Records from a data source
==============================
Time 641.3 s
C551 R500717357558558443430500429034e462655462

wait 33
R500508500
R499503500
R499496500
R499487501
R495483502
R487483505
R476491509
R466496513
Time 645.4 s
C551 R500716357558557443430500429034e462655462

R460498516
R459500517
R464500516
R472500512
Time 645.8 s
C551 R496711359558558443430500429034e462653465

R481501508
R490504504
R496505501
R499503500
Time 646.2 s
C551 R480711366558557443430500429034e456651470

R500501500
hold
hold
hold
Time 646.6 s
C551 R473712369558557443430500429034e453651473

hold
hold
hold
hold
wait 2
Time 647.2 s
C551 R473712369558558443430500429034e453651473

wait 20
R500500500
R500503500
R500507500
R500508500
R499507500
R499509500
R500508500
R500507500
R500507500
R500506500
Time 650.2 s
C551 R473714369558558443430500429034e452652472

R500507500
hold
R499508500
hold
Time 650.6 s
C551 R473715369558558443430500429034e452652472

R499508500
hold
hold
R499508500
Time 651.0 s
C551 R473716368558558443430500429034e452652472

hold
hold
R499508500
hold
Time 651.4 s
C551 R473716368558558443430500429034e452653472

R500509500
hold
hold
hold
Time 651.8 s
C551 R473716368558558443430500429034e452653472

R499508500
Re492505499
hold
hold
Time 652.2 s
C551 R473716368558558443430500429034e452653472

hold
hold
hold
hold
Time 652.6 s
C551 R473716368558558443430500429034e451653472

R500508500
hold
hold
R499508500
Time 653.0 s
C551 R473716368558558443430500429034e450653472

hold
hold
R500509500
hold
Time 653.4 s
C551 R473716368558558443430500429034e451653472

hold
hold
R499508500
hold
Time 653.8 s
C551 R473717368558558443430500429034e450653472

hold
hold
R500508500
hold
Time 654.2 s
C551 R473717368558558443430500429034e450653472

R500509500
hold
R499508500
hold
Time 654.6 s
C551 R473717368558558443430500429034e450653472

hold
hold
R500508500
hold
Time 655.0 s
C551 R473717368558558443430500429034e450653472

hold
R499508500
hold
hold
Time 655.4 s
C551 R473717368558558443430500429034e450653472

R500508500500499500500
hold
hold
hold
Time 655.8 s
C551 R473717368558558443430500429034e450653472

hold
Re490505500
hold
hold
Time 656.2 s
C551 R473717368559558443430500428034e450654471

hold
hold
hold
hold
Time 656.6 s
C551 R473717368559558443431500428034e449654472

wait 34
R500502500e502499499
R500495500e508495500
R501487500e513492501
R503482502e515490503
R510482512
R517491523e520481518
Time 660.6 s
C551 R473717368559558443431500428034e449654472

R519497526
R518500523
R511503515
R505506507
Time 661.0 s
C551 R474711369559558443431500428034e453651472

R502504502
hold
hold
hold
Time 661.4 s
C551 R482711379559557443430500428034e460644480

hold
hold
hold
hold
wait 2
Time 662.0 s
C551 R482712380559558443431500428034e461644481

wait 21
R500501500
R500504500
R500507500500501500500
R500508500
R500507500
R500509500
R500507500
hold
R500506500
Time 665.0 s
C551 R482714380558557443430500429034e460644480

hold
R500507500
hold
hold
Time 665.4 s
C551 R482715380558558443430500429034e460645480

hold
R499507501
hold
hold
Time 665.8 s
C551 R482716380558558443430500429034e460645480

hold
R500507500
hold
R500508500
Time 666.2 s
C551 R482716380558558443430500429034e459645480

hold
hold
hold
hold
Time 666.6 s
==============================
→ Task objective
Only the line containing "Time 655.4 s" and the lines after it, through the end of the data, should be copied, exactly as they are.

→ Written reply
Time 655.4 s
C551 R473717368558558443430500429034e450653472

R500508500500499500500
hold
hold
hold
Time 655.8 s
C551 R473717368558558443430500429034e450653472

hold
Re490505500
hold
hold
Time 656.2 s
C551 R473717368559558443430500428034e450654471

hold
hold
hold
hold
Time 656.6 s
C551 R473717368559558443431500428034e449654472

wait 34
R500502500e502499499
R500495500e508495500
R501487500e513492501
R503482502e515490503
R510482512
R517491523e520481518
Time 660.6 s
C551 R473717368559558443431500428034e449654472

R519497526
R518500523
R511503515
R505506507
Time 661.0 s
C551 R474711369559558443431500428034e453651472

R502504502
hold
hold
hold
Time 661.4 s
C551 R482711379559557443430500428034e460644480

hold
hold
hold
hold
wait 2
Time 662.0 s
C551 R482712380559558443431500428034e461644481

wait 21
R500501500
R500504500
R500507500500501500500
R500508500
R500507500
R500509500
R500507500
hold
R500506500
Time 665.0 s
C551 R482714380558557443430500429034e460644480

hold
R500507500
hold
hold
Time 665.4 s
C551 R482715380558558443430500429034e460645480

hold
R499507501
hold
hold
Time 665.8 s
C551 R482716380558558443430500429034e460645480

hold
R500507500
hold
R500508500
Time 666.2 s
C551 R482716380558558443430500429034e459645480

hold
hold
hold
hold
Time 666.6 s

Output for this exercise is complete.